В окно я вижу кирпичные фасады охрового оттенка, которые постепенно светлеют при первых лучах солнца. Стены немного розовеют, в точности как греческая грамматика Рата — память четвертого класса. Я вовсе не был блестящим эллинистом, но мне нравился этот теплый, глубокий оттенок, который и по сей день открывает мне прилежный школьный мир, где соседствуют пес Алкивиада и герои Фермопил. Торговцы красками называют его «античный розовый». Ничего общего с розовым госпитальным лейкопластырем. Еще меньше — с сиреневым, которым выкрашены плинтусы и дверные проемы в моей палате. Похоже на упаковку скверных духов.

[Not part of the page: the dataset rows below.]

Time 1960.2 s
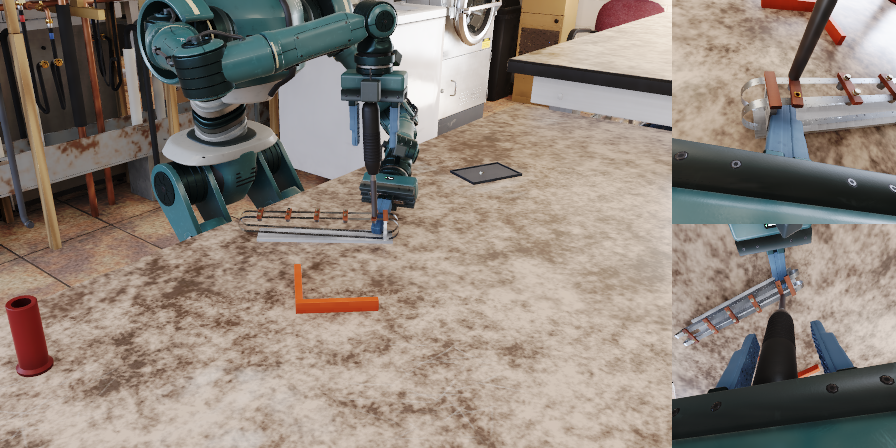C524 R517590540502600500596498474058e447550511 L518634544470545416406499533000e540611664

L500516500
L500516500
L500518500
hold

Сегодня воскресенье. Ужасное воскресенье, когда ни одно событие не нарушит вялое течение часов, если, к несчастью, не объявится никто из посетителей. Не придут ни кинезитерапевт, ни логопед, ни психиатр. Пустыня с единственным оазисом — умывание и приведение меня в порядок, но быстрее, чем обычно. В такие дни последствия субботних вечерних возлияний в сочетании с ностальгией по семейным пикникам, стрельбе по летящим тарелкам и рыбной ловле на креветок, то есть развлечениям, которых лишает дежурство, погружает медицинских работников в состояние механического отупения, и процедура умывания напоминает скорее сдирание кожи, нежели сеанс талассотерапии. Тройной дозы лучшей туалетной воды не хватает, чтобы скрыть правду: от нас воняет.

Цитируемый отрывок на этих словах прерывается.